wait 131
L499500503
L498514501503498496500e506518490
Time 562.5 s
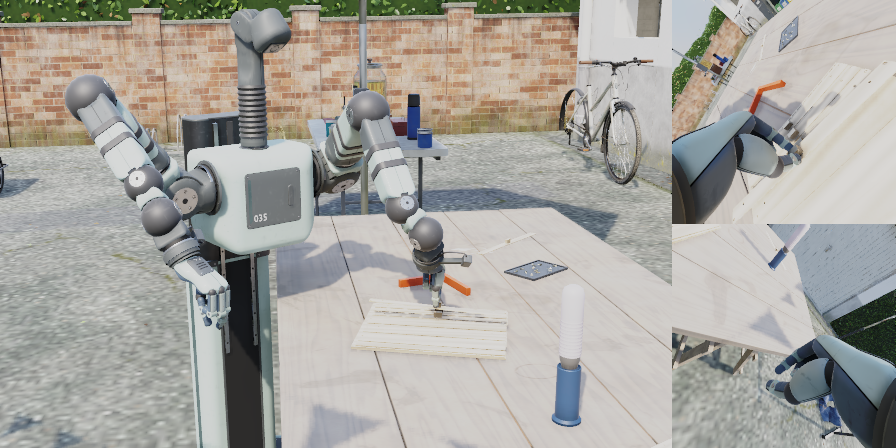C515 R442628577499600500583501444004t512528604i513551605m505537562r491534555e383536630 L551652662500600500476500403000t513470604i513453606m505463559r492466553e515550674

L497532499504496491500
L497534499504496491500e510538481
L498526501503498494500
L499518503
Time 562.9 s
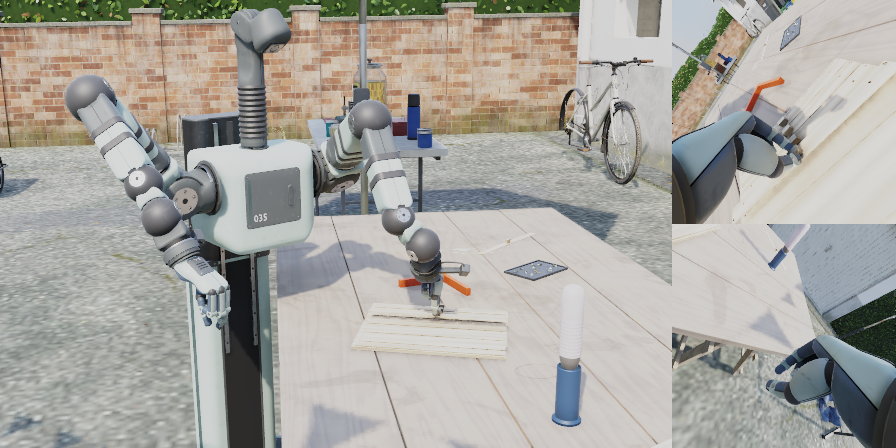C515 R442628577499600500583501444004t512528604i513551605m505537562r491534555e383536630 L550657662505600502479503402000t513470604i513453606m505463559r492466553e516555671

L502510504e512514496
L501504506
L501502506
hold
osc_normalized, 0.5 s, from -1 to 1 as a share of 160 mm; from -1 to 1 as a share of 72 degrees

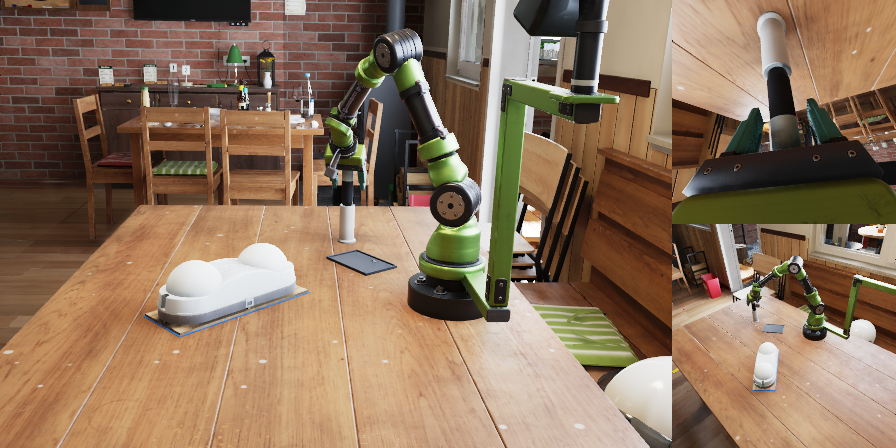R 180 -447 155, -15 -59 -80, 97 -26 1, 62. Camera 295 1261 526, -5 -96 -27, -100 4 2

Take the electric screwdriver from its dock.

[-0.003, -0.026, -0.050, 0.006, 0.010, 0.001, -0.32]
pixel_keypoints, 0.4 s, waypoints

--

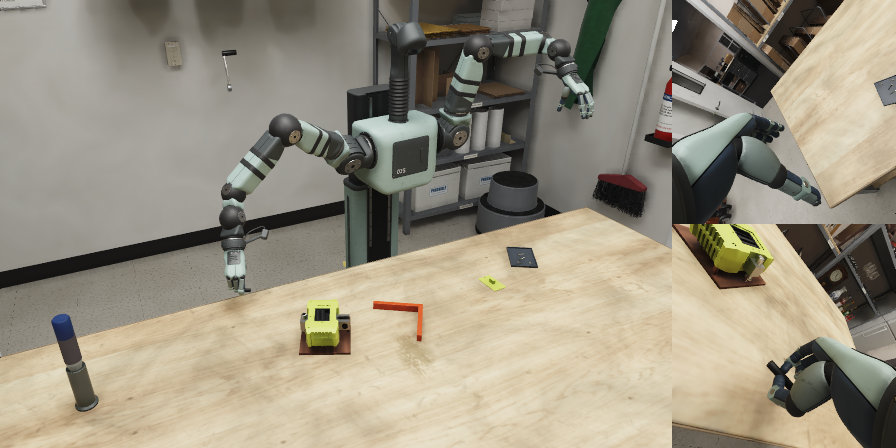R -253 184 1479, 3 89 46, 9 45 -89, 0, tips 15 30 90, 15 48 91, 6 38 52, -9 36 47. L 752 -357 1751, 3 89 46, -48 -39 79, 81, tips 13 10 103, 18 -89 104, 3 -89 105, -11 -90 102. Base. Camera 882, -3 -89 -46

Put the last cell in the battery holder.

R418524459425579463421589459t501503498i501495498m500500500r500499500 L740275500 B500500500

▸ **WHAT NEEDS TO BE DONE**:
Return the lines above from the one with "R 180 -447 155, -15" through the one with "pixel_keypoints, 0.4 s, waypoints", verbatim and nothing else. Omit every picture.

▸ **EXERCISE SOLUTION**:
R 180 -447 155, -15 -59 -80, 97 -26 1, 62. Camera 295 1261 526, -5 -96 -27, -100 4 2

Take the electric screwdriver from its dock.

[-0.003, -0.026, -0.050, 0.006, 0.010, 0.001, -0.32]
pixel_keypoints, 0.4 s, waypoints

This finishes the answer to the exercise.